Below is an approximation of the talk I gave at RSA 2014 in San Antonio. You can view the slidedeck here.
The scene is from Ghostbusters. Egon Spengler, the nerdiest of Ghostbuster, emerges from the floor where he has been tinkering with the secretary Janine Melnitz’s desktop computer. She compliments him on his handiwork and says, “I bet you like to read a lot too.” He mutters back three infamous words: “Print is dead.”
[SLIDE 2] Although the film was released in 1984, the rhetoric surrounding print’s decline has been relentless into the 21st century — daily we read about newspapers folding, e-book sales exploding, and independent bookstores vanishing. [SLIDE 3] In 2001, and in less dramatic terms, Jay David Bolter dubbed this the late age of print, “a transformation of our social and cultural attitudes toward, and uses of, this familiar technology” (3). More recently Ted Striphas has adopted the term as a title to his book, and applies Bolter’s idea to consider the ways print — and more specifically the book — continues to “shape habits of thought, conduct, and expression – even in a supposedly ‘digital age’.”
For rhetoricians, the terms “death” and “transformation” might stand out as two important concepts from Kenneth Burke’s A Rhetoric of Motives. [SLIDE 4] Burke chooses death and killing as topoi at the start ofhis book in order to illustrate the complexity of motive — as “proportions of a motivational recipe” (17) — but also to argue that depictions of death are a way to identify a thing’s essence through its transformation. “That is: the killing of something is the changing of it, and the statement of the thing’s nature before and after the change is an identifying of it” (20). Given these premises, this paper will begin to consider print’s afterlife by taking stock of just a few of the rhetorical methods – “the ideas and imagery” – of one site where print still has rhetorical currency: the contemporary do-it-yourself (DIY) print communities of zines.
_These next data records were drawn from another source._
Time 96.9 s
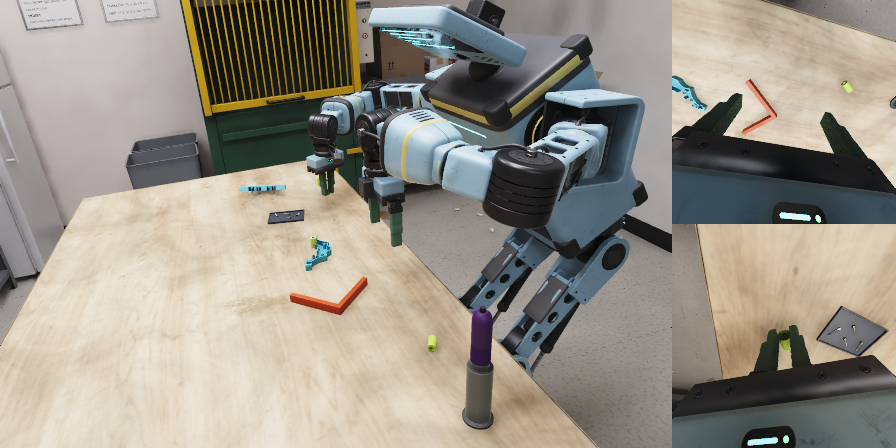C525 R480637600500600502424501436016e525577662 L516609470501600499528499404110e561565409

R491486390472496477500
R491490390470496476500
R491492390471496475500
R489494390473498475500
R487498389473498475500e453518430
[SLIDE 5] Zines aren’t the only site where print has currency. Parents in the US, for instance, overwhelmingly value children’s books. But zines are not children’s books. [SLIDE 6] They are “noncommercial, nonprofessional, small-circulation magazines which their creators produce, publish, and distribute by themselves” (Duncombe 10-11). In this slide you can see some examples of pre-internet Ghostbusters zines from the 90s. [SLIDE 7] And here is a snapshot from a wiki site called Fanlore that has documented as many Ghostbusters zines as they could find, complete with scans of their covers. While these are historical examples, with many of these zines being produced in the heyday of the 90s, zines have actually enjoyed a renaissance of sorts over the last few years. [SLIDE 8]
In a 2011 article entitled “Anatomy of a Zine: When Magazines Go Indie,” Time Magazine notes:
While a small and dedicated do-it-yourself zine culture has been publishing for decades, zines haven’t enjoyed this much popularity in 20 years. Online craft mecca Etsy currently has nearly 50,000 distinct handmade publications listed for sale, approximately 3,000 of which are self-defined as zines; that number has been steadily increasing.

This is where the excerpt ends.